In other equation news: meet the egg. Ernie the Genie caught it at last!
Valeriy G. Narushin and Michael N. Romanov were "visiting"; Darren K. Griffin works at the University of Kent - as a geneticist. Hence, I think, why Griffin directed the research but took third billing as mathematician. The trio published at - where else - Annals of the New York Academy of Sciences. So much for the Royal Society.
I had thought we'd had this equation already - what's that "ovoid", then? - but no, the actual ovum is something else.
Just looking at it, I'd say what you need to do is photograph it from the side, draw the x axis through Bigendia and Littleendia, and figure out the y = f(x) function. Rotating f(x) around the x axis is the last step which any moron can look up on DuckDuckGo. But again, they didn't do that; they just added another function to the ovoid equation. (Not to the pyriform.)
They say that different birds have slightly different f(x) so, I take it, they needed to get, er, cracking on whatever constants were feeding that function.

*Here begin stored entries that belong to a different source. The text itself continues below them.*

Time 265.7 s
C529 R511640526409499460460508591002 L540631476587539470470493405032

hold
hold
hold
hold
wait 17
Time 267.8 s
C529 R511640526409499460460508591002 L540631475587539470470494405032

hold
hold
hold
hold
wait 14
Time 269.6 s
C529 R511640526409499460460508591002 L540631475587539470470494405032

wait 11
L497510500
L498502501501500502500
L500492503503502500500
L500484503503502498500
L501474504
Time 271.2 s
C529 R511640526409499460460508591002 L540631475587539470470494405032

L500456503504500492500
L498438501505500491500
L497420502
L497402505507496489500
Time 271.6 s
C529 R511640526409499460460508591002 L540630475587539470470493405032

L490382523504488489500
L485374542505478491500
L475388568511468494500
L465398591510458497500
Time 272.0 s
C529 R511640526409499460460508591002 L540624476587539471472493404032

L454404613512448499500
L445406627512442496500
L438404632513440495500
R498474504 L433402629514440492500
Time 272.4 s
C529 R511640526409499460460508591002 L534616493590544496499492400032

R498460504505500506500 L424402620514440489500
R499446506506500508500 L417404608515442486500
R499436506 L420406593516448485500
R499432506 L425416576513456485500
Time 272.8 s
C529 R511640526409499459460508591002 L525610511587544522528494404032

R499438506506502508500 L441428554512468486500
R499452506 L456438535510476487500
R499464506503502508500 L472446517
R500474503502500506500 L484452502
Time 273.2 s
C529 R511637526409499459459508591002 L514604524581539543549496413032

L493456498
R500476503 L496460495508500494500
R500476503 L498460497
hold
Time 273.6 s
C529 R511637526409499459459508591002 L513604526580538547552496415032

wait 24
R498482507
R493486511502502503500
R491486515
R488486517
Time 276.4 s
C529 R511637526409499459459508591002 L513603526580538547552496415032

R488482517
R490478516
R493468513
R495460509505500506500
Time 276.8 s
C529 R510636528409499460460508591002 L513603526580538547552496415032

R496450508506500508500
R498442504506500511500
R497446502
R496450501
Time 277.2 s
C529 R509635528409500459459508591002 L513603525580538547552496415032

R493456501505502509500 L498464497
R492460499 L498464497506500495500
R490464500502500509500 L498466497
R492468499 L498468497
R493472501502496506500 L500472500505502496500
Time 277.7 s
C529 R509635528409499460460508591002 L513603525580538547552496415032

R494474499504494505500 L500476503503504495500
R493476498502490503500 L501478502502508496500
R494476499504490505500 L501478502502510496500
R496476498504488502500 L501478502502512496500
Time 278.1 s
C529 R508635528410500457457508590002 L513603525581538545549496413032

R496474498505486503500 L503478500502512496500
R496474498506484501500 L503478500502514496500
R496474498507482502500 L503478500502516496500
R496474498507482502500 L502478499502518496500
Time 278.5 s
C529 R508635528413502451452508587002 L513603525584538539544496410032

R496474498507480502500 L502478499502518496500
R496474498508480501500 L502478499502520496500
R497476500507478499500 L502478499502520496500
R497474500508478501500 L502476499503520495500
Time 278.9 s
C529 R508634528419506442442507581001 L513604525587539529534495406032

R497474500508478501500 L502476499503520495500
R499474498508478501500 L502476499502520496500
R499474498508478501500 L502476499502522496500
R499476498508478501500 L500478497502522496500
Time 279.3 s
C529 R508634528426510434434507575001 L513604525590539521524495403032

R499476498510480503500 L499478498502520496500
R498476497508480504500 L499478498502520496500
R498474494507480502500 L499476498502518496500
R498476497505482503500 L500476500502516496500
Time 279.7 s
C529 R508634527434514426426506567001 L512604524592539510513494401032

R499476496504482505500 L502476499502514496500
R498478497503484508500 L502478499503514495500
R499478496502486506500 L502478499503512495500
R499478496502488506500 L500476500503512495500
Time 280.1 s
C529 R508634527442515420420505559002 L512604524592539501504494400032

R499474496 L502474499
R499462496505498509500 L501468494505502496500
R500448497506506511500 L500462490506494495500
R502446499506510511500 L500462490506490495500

The Cantiacs note, obviously, that taking away processing-time means smarter storage and handling of eggs. But it also opens up, say, 3D-printing for whatever else you might need to schlep around in an egg form. Eggs are large enough to incubate a [payload], small enough to exit [a small aperture] in the most efficient way, not roll away once laid, structurally sound enough to bear weight
. They think thin walled vessels
as eggs should be stronger than spheres of the same shape. I am unsure about that in no-gravity, but I do wonder about an egg at the front of a rocket heading on up.
Which means this shape needs to be taught to geometry students, starting (I'd say) at A-Level / AP.